To begin with, the State’s attitude towards rape law reform has been historically reactionary, responding sporadically to public scrutiny or an examination by the feminist counterpublic of reported incidents of sexual violence or scandalous judicial opinions. Feminists too have periodically engaged with the State and law reform, though not unproblematically. Though the 1970s and ’80s saw greater reliance on criminal law by feminists, where they pushed the State to enact laws, leading to unintended consequences, the rape law reform project through criminal law was not completely abandoned by them.

In 1979, the Supreme Court passed a judgment on the infamous Tukaram v State case agreeing with the Sessions Court that a 16-year-old Adivasi girl was habituated to sex and speculating that since she had no marks of injury, that would imply ‘no resistance’, and since she ‘raised no alarm’, it would demonstrate that she consented to intercourse. Relentless protests by feminists, even outside the Supreme Court, and an open letter by four law professors to the CJI, made the State take notice, resulting in the legislature stepping in and inserting provisions relating to aggravated rape in 1983. For the next 30 years, the definition of rape was sought to be expanded.

The 2013 criminal law amendments, which were based partially on the Verma Committee (set up after the Nirbhaya case) recommendations, widened the definition of rape and amended procedural laws to make rape trials more victim-friendly by putting prohibitions on bringing up past sexual history of victim into the trial.

But laws do not justice make.

These legislative interventions have only resulted in construction of elaborate criminal legal frameworks without a political or institutional one to support that. Is it any surprise that our inherited colonial criminal justice system is collapsing under the weight of these superstructural additions?

Textual changes in law have not yielded better investigation by police who continue to harbour prejudices against women for their choice of clothes. Medical professionals continue to use the discarded ‘two-finger’ test to evidence rape, despite a Supreme Court ruling and a corresponding Health Ministry guideline outlawing it. Defence lawyers still use prohibited line of questioning during cross-examination by repeatedly invoking the victim’s past sexual history, and judges continue to fixate on stereotypical assumptions of the ideal rape victim by scrutinising physical resistance during the act and whether she displayed deathless shame after the act. The victim is put on trial. The institution is also doubly- rigged against the victim when caste, religion, disability, and other axis of marginality intersect.

On the other hand, as an unintended consequence of so-called ‘harsher punishments’, a euphemism for mandatory minimum sentencing and longer sentences, conviction rate has expectedly fallen.

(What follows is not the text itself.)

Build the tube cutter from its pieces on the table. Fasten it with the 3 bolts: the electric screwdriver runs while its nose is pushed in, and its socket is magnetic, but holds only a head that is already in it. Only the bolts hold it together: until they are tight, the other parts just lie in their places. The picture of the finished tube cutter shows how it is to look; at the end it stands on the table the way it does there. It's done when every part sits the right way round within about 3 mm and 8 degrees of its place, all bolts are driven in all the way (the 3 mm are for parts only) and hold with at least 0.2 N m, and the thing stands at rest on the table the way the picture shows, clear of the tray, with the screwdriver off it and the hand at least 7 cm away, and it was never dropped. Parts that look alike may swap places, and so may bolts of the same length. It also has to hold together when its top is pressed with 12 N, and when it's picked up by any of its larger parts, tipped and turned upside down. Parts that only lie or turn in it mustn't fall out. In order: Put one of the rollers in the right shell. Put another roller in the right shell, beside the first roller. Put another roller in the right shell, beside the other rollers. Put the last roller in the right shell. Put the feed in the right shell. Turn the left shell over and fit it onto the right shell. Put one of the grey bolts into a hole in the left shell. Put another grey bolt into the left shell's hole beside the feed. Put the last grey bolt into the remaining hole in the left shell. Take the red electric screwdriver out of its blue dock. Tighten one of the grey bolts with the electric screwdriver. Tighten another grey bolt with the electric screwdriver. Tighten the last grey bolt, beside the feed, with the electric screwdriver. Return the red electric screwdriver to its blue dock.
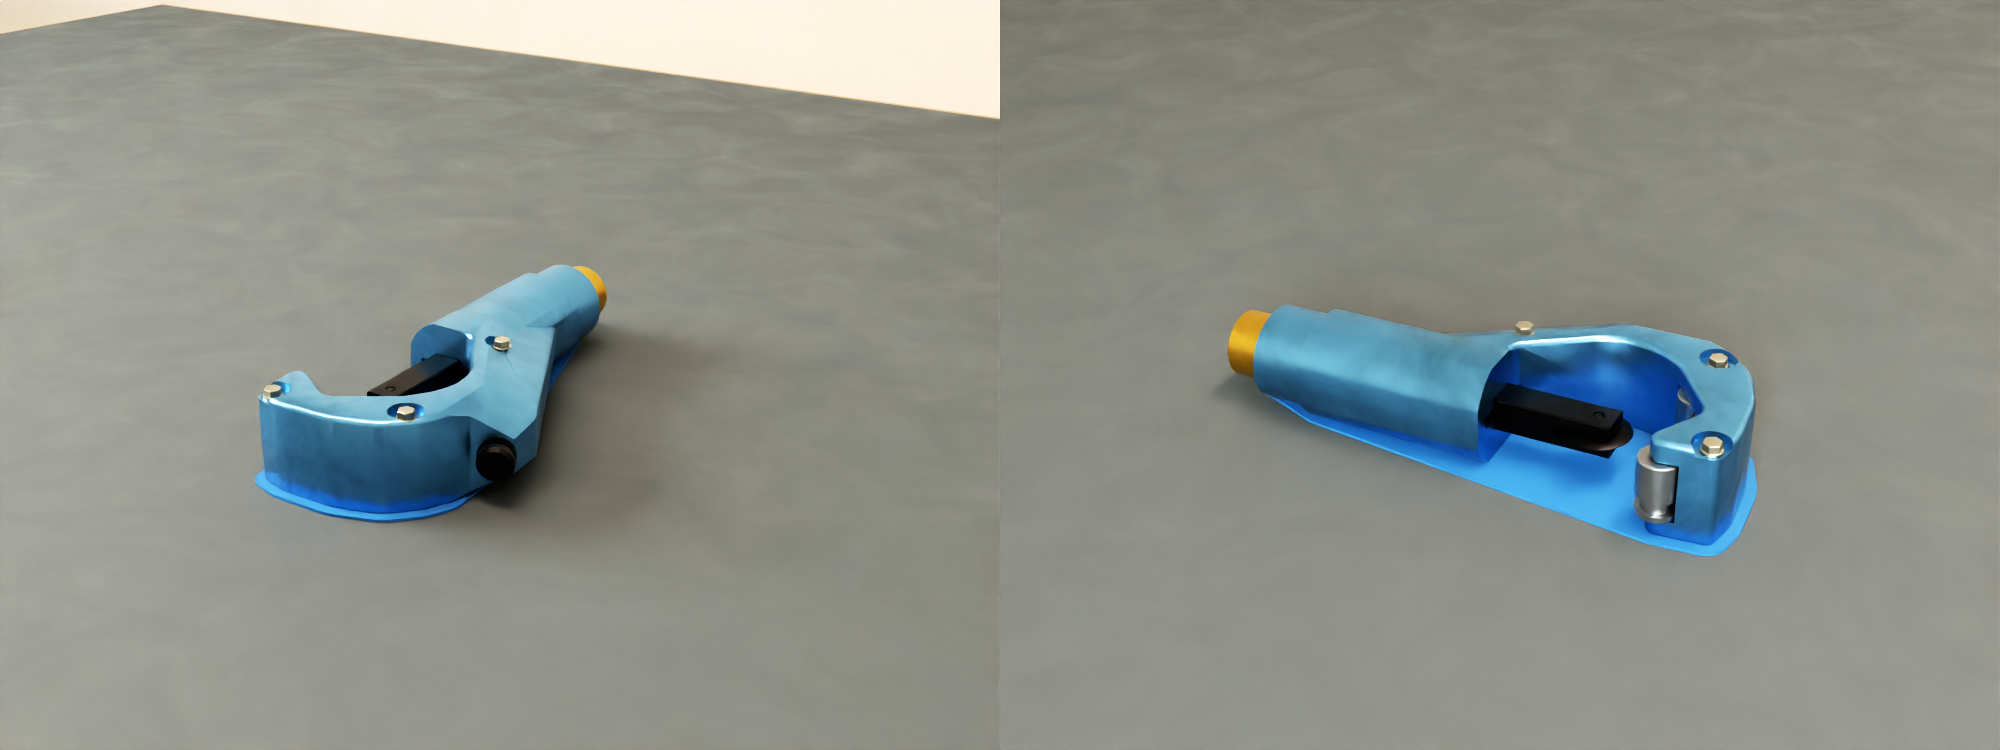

Add to this the phenomenon of backlash against perceived feminist legal gains, shadowed by accusations that women fabricate such stories — and one gets a deadly cocktail.

One possible way out is to train every actor in the criminal justice system to keep prejudices out. This unlearning of bias should not only look at discrimination on the basis of sex, but also caste, class, religion, sexual orientation etc. Currently, there is little information on the training that judges of special courts or special public prosecutors undergo on sexual violence. Gender audits of courts need to start on an urgent basis if we want our institutions to change.

This column first appeared in the print edition on June 6, 2021 under the title “How about an ‘ideal’ rape trial.” Sen teaches at Jindal Global Law School.